Data, eh? Never where you left it, loves to mix with friends, able to appear in many places at once, can increase or diminish at will; what can you do with it?  It needs a firm hand.

After a long period of trying every mistake in the book I have at last come to some conclusions about how I think data should be treated – by which I mean how one should design databases and control the quality of the data that goes in and out of them.   I am now prepared to be dogmatic on these subjects (there’s no use shilly-shallying around these questions – give data an inch and it will take an undefined amount).  Dogmatism leads fairly naturally to blogging – hence this site.

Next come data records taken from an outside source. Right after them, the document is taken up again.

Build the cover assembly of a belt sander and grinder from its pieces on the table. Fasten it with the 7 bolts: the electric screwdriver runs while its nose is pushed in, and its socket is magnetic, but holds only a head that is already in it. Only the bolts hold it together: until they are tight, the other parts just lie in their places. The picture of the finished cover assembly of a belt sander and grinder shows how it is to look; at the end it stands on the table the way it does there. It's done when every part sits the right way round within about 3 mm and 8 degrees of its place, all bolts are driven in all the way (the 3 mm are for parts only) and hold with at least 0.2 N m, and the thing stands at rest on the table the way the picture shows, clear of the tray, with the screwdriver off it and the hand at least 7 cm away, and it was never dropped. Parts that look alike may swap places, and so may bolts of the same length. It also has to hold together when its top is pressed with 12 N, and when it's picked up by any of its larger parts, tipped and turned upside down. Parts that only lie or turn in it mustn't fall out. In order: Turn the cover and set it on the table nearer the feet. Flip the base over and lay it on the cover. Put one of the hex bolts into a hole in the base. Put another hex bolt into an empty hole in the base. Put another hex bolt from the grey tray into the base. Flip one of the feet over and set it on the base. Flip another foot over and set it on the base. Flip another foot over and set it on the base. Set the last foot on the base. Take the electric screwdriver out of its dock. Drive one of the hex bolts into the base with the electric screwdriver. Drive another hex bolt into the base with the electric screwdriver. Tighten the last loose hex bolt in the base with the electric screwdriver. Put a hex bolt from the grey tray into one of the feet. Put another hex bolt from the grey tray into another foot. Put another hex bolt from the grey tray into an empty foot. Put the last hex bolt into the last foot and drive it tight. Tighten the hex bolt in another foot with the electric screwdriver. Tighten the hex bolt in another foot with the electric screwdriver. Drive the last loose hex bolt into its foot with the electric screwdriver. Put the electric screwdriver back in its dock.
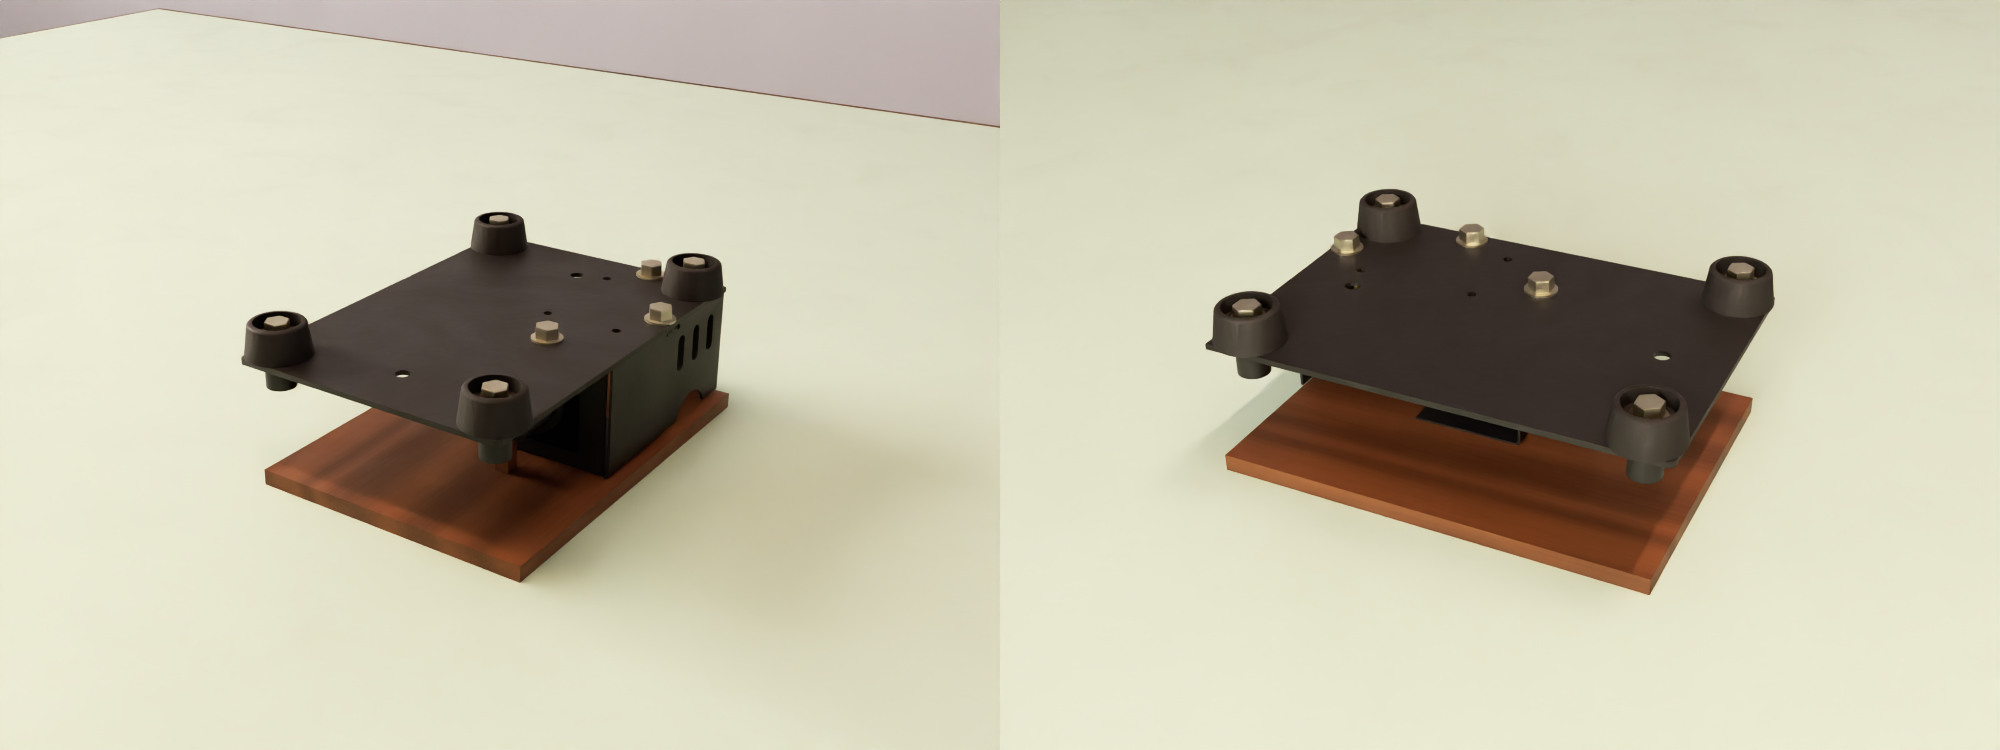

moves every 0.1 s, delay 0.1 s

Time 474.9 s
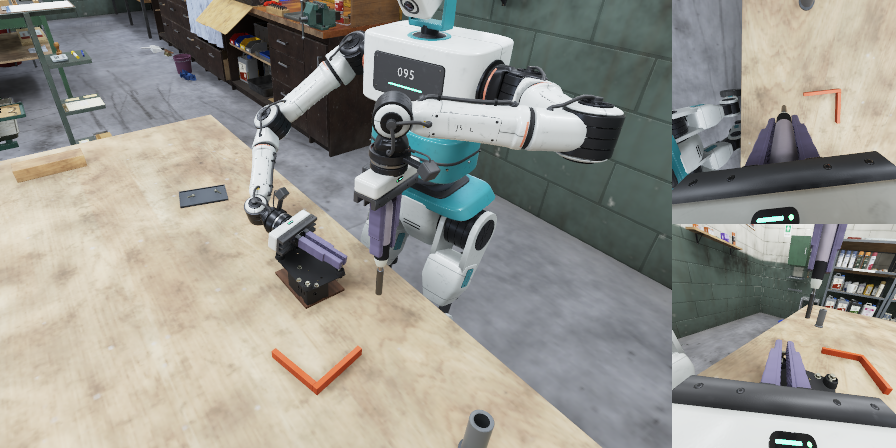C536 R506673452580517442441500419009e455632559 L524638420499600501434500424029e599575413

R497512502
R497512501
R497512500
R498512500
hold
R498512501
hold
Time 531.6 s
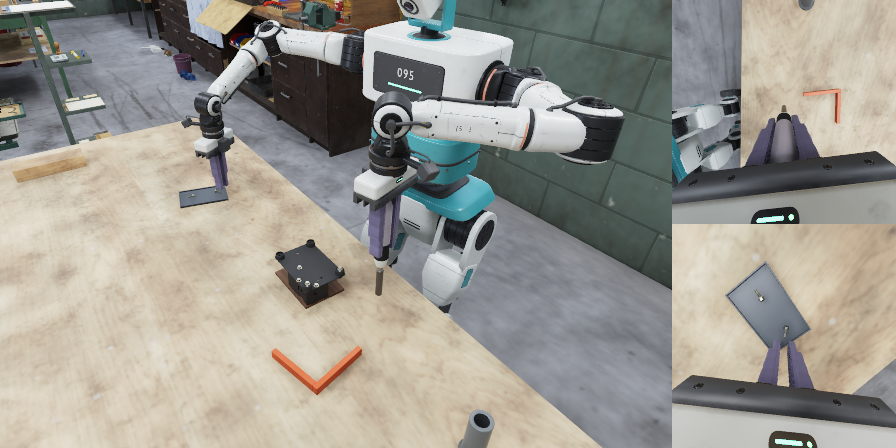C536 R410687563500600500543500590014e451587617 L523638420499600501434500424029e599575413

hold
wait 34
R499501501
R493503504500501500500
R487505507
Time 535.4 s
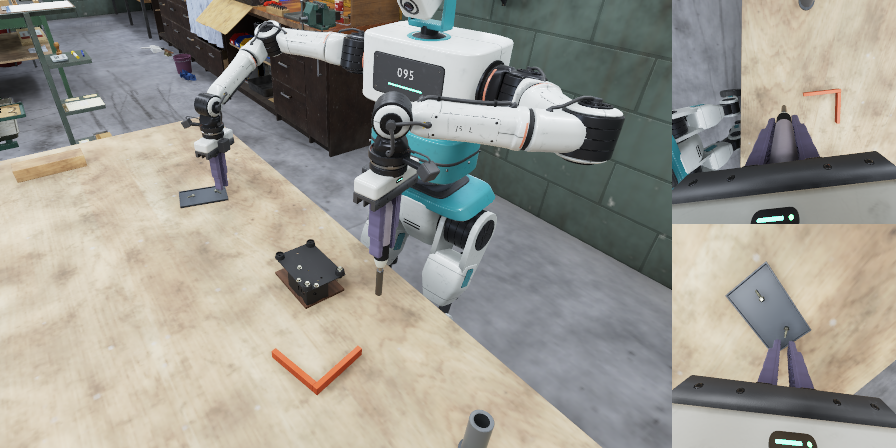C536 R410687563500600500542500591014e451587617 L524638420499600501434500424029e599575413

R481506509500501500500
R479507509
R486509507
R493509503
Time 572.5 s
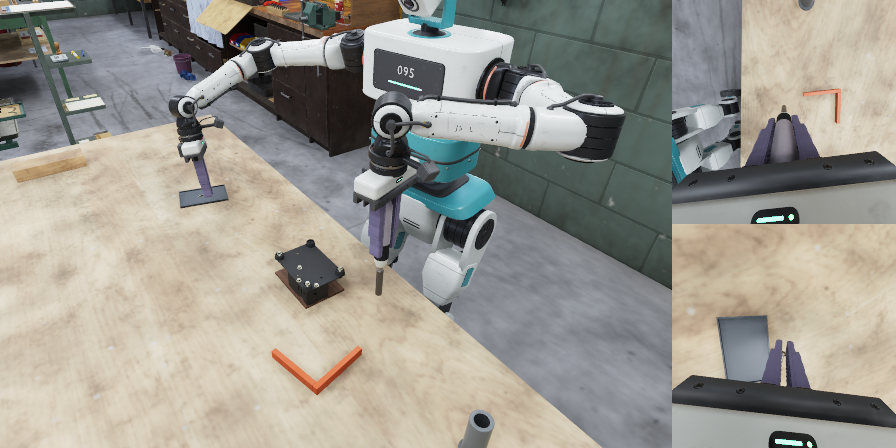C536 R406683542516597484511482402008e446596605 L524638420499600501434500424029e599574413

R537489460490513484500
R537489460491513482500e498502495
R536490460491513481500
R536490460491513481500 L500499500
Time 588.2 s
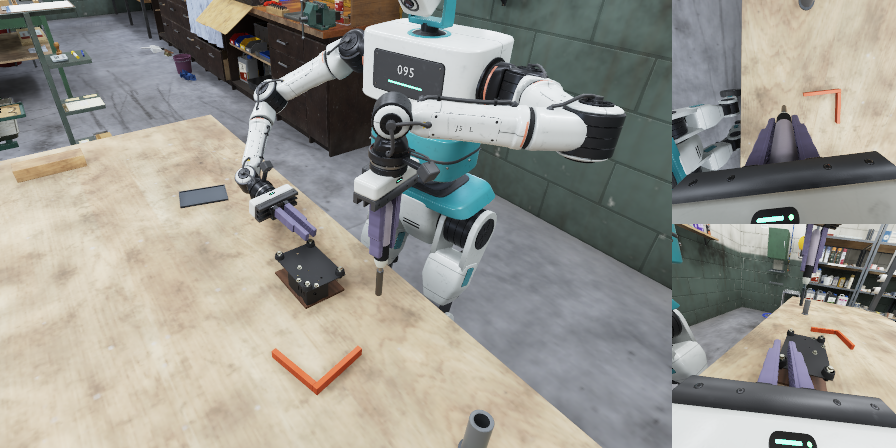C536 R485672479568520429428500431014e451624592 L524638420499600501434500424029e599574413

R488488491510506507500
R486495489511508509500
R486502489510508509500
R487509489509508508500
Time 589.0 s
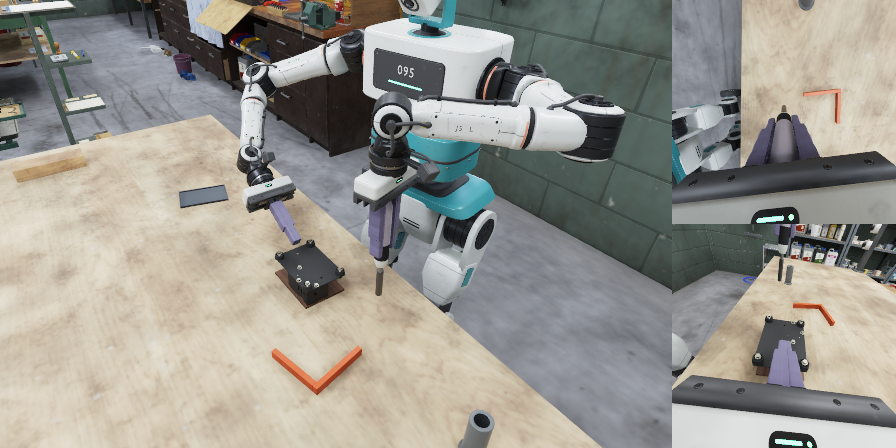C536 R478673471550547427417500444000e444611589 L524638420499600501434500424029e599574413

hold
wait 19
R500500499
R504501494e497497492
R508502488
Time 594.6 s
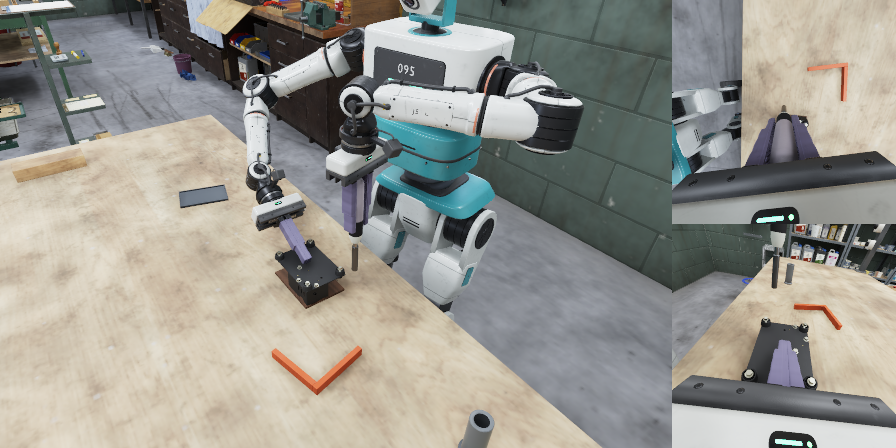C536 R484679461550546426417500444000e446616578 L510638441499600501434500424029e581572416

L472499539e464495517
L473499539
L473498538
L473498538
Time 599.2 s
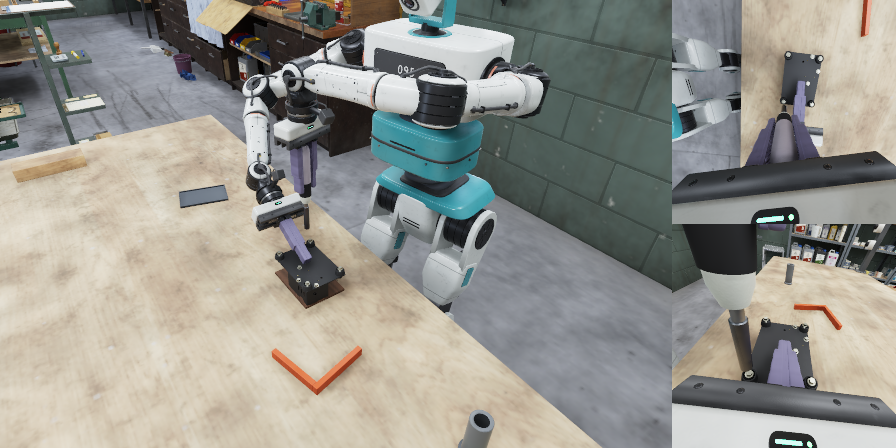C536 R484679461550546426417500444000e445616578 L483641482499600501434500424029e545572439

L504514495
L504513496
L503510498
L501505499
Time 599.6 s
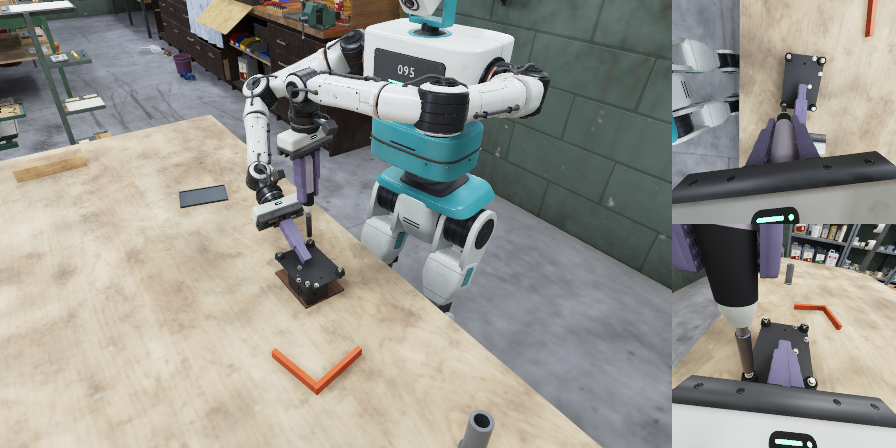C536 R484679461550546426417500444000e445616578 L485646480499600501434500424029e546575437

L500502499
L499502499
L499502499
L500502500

It’s customary to set out the ideological baggage one brings to the discussion.  Here are some likes and dislikes.

My Idees Fixes

  • Error Handling   “Why do you spend all that time working on error handling, Andrew?”   — “Because it gives me so much more time for everything else.”   Planning for what can go wrong is a good way to start.
  • Naming   Taking ten minutes to decide on a name for something is time well spent.   If you can’t find a convincing name for something, perhaps it shouldn’t exist (the ontological argument).
  • Conventions  It doesn’t matter what they are, so long as you have them.  You can pick and choose them from various sources but you need to record them somewhere: this is a reasonable place.
  • Elegance    Chiefly, visual clarity.  Humans aren’t natural code readers (it’s not a natural language) – we need all the help we can get.  One strength we do have is an ability to see patterns and appreciate form to an aesthetic degree.  We can probably spot a poorly constructed brick wall or badly type-set book with a quick glance.  I think that  code should equally revealing of its shortcomings.
  • Documentation of course; but of the right sort.  Put away Word; don’t even think about Sharepoint.  I like to write what things are on the things themselves, but you also need somewhere to record the outcome of discussions and arguments since these are always forgotten.  I’ve yet to find a better place than the Wiki.

My Betes Noir

  • Technology  Frankly, I’m not a great fan of it.  Of course, I’m as delirious as anyone about the latest Merge and  Windowing functions.  But they’re not irreplaceable, and they don’t address the problem that you and I have.  The problem that we have is poor quality data lurking in badly constructed and named objects whose purpose in many cases has been forgotten.  Upgrading won’t  fix this.  You might get a little value from the latest features, but it’ll be as nothing compared to what you gain from tackling the – difficult – data problems.  I’d far rather have a Sql 2000 database that is well designed than a mess in Sql 2012.
  • Root and Branch or Scorched Earth approach  “This database is badly designed; let’s create a new one properly from scratch.”    The following axioms show why this is impossible.
    • all databases are badly designed .
    • no database remains static long enough for a functional successor to be built.
    • big-bang updates are the hardest.

Starting from scratch is hugely tempting – the term greenfield is in vogue – but it’s wasteful of resources and is very likely to fail.  Wasteful because the bad old database you want to discard is the fruit of many man-hours’ work.  Even if the chance of failure is just fifty percent you’re still taking an even bet that at the end of it all you’ll have spent all that energy and still only have the bad old database.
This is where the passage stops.